Perplexity Comet Flaw Exposed User Data to Attackers, Brave Reports

Perplexity Comet Flaw Exposed User Data to Attackers, Brave Reports

In brief

  • In a demo, Comet’s AI assistant followed embedded prompts and posted private emails and codes.
  • Brave says the vulnerability remained exploitable weeks after Perplexity claimed to have fixed it.
  • Experts warn that prompt injection attacks expose deep security gaps in AI agent systems.

Brave Software has uncovered a security flaw in Perplexity AI’s Comet browser that showed how attackers could trick its AI assistant into leaking private user data.

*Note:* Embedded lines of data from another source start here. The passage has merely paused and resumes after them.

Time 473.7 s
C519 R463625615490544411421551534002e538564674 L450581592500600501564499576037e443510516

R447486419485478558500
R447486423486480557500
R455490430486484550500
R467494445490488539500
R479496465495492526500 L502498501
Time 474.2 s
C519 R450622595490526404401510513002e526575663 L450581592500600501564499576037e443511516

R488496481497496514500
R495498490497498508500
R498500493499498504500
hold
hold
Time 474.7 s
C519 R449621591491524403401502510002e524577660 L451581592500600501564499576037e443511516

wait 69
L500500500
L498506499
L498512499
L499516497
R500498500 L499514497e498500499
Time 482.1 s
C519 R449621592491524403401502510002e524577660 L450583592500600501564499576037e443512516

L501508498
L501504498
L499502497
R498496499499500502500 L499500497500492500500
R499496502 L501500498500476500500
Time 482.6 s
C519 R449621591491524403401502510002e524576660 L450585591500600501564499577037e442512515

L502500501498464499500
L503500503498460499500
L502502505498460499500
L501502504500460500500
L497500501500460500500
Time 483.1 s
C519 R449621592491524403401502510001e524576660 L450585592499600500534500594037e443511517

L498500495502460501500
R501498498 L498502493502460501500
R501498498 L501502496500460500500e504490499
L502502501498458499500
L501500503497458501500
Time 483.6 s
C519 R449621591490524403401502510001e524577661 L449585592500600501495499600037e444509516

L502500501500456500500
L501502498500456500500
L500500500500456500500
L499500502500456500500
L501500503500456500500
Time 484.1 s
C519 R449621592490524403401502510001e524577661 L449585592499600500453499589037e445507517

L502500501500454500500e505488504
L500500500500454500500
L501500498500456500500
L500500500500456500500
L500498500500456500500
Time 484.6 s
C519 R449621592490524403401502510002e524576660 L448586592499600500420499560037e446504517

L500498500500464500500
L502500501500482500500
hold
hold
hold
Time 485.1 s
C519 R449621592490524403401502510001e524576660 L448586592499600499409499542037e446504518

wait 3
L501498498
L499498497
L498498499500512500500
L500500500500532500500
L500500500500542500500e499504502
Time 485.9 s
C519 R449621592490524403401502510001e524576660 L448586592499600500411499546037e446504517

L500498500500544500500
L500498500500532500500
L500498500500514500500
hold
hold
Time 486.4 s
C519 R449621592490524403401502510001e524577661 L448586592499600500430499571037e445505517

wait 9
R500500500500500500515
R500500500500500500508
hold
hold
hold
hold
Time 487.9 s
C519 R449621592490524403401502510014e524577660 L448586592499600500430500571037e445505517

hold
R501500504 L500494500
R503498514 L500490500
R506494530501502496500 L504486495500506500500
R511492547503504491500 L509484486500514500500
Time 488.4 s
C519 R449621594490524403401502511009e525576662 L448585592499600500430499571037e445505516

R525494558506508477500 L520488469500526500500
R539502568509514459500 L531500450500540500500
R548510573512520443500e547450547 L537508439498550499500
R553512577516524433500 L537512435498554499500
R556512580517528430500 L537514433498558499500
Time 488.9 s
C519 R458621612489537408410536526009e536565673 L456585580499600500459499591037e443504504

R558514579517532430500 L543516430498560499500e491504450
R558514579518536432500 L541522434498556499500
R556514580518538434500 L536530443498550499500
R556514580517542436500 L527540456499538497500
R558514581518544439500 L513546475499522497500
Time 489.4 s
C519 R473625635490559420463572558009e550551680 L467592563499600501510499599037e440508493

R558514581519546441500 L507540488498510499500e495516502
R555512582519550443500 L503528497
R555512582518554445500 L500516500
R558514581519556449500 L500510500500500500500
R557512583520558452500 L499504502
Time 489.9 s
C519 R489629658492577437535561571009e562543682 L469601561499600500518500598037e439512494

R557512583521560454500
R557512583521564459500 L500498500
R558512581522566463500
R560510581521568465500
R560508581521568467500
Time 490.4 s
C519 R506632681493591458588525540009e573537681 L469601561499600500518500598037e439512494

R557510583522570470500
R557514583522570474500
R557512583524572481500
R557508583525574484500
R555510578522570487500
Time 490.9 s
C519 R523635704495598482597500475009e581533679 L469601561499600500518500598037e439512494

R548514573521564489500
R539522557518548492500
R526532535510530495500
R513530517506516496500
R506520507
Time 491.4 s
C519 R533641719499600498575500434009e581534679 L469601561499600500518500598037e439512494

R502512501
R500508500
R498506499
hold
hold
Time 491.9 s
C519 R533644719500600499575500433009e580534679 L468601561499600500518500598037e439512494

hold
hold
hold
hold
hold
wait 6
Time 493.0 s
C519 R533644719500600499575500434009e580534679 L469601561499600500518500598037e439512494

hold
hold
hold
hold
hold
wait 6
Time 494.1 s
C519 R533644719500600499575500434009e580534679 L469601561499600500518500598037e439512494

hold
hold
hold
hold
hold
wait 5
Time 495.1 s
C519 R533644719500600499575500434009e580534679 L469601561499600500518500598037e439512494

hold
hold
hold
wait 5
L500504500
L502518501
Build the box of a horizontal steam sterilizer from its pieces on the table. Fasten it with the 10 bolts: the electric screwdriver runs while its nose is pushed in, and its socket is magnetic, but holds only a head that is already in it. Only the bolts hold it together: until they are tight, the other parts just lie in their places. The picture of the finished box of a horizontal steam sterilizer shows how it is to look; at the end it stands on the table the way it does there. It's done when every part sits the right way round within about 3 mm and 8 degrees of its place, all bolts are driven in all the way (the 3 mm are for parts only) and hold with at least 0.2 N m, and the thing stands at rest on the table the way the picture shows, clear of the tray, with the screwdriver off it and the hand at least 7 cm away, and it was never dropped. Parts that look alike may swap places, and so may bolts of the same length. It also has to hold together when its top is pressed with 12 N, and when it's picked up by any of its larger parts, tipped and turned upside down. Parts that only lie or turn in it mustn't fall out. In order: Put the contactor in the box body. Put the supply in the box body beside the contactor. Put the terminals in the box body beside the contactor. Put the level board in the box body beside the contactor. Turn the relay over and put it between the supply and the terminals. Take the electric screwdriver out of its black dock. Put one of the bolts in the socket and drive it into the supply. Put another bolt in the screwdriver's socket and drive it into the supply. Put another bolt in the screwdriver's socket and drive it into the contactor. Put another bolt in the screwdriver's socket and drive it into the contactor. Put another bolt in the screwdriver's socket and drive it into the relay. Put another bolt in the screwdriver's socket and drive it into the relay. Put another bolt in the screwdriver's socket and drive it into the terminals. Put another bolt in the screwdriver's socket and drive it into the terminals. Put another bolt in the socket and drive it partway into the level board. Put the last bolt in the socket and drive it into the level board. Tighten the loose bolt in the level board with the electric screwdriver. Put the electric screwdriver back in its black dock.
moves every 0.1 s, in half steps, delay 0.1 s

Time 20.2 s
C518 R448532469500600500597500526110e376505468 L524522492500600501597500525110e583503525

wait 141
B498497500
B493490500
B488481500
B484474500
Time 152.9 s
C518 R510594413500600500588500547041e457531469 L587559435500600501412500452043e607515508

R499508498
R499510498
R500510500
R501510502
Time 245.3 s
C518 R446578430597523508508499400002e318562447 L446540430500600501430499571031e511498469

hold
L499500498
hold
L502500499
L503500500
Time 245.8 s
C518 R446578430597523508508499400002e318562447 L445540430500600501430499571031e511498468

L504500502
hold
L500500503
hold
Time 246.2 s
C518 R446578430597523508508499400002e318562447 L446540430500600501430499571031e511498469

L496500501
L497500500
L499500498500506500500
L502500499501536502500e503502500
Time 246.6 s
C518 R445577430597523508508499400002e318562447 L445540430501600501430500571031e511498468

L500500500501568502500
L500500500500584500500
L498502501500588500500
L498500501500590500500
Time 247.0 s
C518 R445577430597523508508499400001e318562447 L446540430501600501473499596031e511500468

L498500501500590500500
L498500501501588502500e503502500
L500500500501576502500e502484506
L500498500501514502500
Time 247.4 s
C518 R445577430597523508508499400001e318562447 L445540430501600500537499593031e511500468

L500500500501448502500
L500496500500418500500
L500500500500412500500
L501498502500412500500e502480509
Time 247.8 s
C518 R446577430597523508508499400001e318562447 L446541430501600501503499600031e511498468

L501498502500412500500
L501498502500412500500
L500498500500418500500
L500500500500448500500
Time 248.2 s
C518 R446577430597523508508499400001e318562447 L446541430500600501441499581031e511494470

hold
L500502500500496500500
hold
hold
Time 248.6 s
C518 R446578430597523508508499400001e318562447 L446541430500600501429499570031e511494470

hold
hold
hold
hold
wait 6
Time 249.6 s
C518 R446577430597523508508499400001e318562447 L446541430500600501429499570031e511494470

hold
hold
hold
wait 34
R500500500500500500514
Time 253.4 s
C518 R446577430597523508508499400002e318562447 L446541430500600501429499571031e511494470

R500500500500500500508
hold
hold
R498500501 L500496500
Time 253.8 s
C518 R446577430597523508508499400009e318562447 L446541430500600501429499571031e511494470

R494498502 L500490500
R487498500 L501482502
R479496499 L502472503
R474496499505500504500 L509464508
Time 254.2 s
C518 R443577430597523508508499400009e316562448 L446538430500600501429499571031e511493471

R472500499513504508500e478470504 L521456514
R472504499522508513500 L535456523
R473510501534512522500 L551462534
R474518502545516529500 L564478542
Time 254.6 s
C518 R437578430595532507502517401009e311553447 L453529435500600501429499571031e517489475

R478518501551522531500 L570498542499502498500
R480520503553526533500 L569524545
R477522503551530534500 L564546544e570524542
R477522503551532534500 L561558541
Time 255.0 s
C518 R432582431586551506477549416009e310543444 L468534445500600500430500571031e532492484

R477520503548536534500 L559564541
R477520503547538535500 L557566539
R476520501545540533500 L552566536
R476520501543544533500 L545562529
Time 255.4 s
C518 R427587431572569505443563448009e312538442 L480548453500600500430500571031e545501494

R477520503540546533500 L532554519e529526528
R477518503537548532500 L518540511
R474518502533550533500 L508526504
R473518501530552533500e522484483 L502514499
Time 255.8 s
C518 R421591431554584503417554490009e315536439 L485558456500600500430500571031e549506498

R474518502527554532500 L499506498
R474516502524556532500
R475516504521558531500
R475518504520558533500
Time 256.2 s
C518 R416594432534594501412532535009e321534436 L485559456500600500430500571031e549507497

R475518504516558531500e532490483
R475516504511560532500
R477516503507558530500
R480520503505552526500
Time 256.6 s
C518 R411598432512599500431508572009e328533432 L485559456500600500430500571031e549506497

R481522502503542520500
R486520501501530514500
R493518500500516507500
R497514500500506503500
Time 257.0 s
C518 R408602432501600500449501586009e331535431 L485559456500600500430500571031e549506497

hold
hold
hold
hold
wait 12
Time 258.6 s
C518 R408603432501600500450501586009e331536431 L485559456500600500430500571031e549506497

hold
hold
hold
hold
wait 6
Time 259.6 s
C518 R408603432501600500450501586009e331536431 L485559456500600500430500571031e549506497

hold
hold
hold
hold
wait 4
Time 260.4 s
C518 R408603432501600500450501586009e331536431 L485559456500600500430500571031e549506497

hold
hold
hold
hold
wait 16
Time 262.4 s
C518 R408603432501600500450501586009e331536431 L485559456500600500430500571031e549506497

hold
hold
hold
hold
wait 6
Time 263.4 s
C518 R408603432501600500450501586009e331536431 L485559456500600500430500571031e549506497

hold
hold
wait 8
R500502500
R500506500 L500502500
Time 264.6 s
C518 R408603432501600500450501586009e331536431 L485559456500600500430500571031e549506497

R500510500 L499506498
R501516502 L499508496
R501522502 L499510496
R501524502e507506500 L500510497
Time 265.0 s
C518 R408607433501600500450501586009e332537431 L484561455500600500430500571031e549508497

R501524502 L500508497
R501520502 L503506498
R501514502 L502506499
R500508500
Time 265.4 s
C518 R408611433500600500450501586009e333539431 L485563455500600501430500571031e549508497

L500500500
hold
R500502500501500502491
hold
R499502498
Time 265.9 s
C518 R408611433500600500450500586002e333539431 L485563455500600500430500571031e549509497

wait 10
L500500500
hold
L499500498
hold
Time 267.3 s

In a proof-of-concept demo published August 20, Brave researchers identified hidden instructions inside a Reddit comment. When Comet’s AI assistant was asked to summarize the page, it didn’t just summarize—it followed the hidden commands.

Perplexity disputed the severity of the finding. A spokesperson told Decrypt the issue “was patched before anyone noticed” and said no user data was compromised. “We have a pretty robust bounty program,” the spokesperson added. “We worked directly with Brave to identify and repair it.”

Brave, which is developing its own agentic browser, maintained that the flaw remained exploitable weeks after the patch and argued Comet’s design leaves it open to further attacks.

Brave said the vulnerability comes down to how agentic browsers like Comet process web content. “When users ask it to summarize a page, Comet feeds part of that page directly to its language model without distinguishing between the user’s instructions and untrusted content,” the report explained. “This allows attackers to embed hidden commands that the AI will execute as if they were from the user.”

Prompt injection: old idea, new target

This type of exploit is known as a prompt injection attack. Instead of tricking a person, it tricks an AI system by hiding instructions in plain text.

“It’s similar to traditional injection attacks—SQL injection, LDAP injection, command injection,” Matthew Mullins, lead hacker at Reveal Security, told Decrypt. “The concept isn’t new, but the method is different. You’re exploiting natural language instead of structured code.”

Security researchers have been warning for months that prompt injection could become a major headache as AI systems gain more autonomy. In May, Princeton researchers showed how crypto AI agents could be manipulated with “memory injection” attacks, where malicious information gets stored in an AI’s memory and later acted on as if it were real.

Even Simon Willison, the developer credited with coining the term prompt injection, said the problem goes far beyond Comet. “The Brave security team reported serious prompt injection vulnerabilities in it, but Brave themselves are developing a similar feature that looks doomed to have similar problems,” he posted on X.

Shivan Sahib, Brave’s vice president of privacy and security, said its upcoming browser would include “a set of mitigations that help reduce the risk of indirect prompt injections.”

“We’re planning on isolating agentic browsing into its own storage area and browsing session, so that a user doesn’t accidentally end up granting access to their banking and other sensitive data to the agent,” he told Decrypt. “We’ll be sharing more details soon.”

The bigger risk

The Comet demo highlights a broader problem: AI agents are being deployed with powerful permissions but weak security controls. Because large language models can misinterpret instructions—or follow them too literally—they’re especially vulnerable to hidden prompts.

“These models can hallucinate,” Mullins warned. “They can go completely off the rails, like asking, ‘What’s your favorite flavor of Twizzler?’ and getting instructions for making a homemade firearm.”

With AI agents being given direct access to email, files, and live user sessions, the stakes are high. “Everyone wants to slap AI into everything,” Mullins said. “But no one’s testing what permissions the model has, or what happens when it leaks.”